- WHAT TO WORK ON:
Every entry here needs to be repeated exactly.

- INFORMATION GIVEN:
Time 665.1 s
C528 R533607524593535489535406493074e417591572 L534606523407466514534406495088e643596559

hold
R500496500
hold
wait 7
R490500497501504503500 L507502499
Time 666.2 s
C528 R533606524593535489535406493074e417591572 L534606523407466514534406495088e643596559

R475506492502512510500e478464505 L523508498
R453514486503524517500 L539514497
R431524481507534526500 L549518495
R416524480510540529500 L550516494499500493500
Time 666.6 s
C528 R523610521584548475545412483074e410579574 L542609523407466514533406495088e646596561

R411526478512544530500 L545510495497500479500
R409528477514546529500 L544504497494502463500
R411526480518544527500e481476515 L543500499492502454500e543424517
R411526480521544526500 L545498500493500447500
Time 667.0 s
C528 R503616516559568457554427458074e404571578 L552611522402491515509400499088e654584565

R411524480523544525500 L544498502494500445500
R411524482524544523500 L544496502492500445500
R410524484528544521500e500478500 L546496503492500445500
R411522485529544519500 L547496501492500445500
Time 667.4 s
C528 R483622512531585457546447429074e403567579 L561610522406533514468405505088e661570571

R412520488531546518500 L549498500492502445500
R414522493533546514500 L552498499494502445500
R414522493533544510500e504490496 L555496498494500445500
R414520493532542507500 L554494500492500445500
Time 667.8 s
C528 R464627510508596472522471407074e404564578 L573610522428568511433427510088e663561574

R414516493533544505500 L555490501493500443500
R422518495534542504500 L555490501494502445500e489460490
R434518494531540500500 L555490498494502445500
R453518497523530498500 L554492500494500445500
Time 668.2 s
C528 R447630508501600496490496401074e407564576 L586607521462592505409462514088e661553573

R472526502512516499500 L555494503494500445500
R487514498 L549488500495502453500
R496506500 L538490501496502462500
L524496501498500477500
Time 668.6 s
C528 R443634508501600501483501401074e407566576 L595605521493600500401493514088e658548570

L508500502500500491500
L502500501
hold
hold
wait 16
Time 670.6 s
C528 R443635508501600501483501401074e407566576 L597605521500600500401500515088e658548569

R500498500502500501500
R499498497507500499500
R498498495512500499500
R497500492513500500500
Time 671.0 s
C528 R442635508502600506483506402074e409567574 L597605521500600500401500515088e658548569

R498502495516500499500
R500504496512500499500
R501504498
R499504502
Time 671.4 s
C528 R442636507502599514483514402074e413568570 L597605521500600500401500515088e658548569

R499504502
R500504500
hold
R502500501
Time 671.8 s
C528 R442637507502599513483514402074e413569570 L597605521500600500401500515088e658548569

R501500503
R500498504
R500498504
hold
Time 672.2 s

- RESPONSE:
Time 665.1 s
C528 R533607524593535489535406493074e417591572 L534606523407466514534406495088e643596559

hold
R500496500
hold
wait 7
R490500497501504503500 L507502499
Time 666.2 s
C528 R533606524593535489535406493074e417591572 L534606523407466514534406495088e643596559

R475506492502512510500e478464505 L523508498
R453514486503524517500 L539514497
R431524481507534526500 L549518495
R416524480510540529500 L550516494499500493500
Time 666.6 s
C528 R523610521584548475545412483074e410579574 L542609523407466514533406495088e646596561

R411526478512544530500 L545510495497500479500
R409528477514546529500 L544504497494502463500
R411526480518544527500e481476515 L543500499492502454500e543424517
R411526480521544526500 L545498500493500447500
Time 667.0 s
C528 R503616516559568457554427458074e404571578 L552611522402491515509400499088e654584565

R411524480523544525500 L544498502494500445500
R411524482524544523500 L544496502492500445500
R410524484528544521500e500478500 L546496503492500445500
R411522485529544519500 L547496501492500445500
Time 667.4 s
C528 R483622512531585457546447429074e403567579 L561610522406533514468405505088e661570571

R412520488531546518500 L549498500492502445500
R414522493533546514500 L552498499494502445500
R414522493533544510500e504490496 L555496498494500445500
R414520493532542507500 L554494500492500445500
Time 667.8 s
C528 R464627510508596472522471407074e404564578 L573610522428568511433427510088e663561574

R414516493533544505500 L555490501493500443500
R422518495534542504500 L555490501494502445500e489460490
R434518494531540500500 L555490498494502445500
R453518497523530498500 L554492500494500445500
Time 668.2 s
C528 R447630508501600496490496401074e407564576 L586607521462592505409462514088e661553573

R472526502512516499500 L555494503494500445500
R487514498 L549488500495502453500
R496506500 L538490501496502462500
L524496501498500477500
Time 668.6 s
C528 R443634508501600501483501401074e407566576 L595605521493600500401493514088e658548570

L508500502500500491500
L502500501
hold
hold
wait 16
Time 670.6 s
C528 R443635508501600501483501401074e407566576 L597605521500600500401500515088e658548569

R500498500502500501500
R499498497507500499500
R498498495512500499500
R497500492513500500500
Time 671.0 s
C528 R442635508502600506483506402074e409567574 L597605521500600500401500515088e658548569

R498502495516500499500
R500504496512500499500
R501504498
R499504502
Time 671.4 s
C528 R442636507502599514483514402074e413568570 L597605521500600500401500515088e658548569

R499504502
R500504500
hold
R502500501
Time 671.8 s
C528 R442637507502599513483514402074e413569570 L597605521500600500401500515088e658548569

R501500503
R500498504
R500498504
hold
Time 672.2 s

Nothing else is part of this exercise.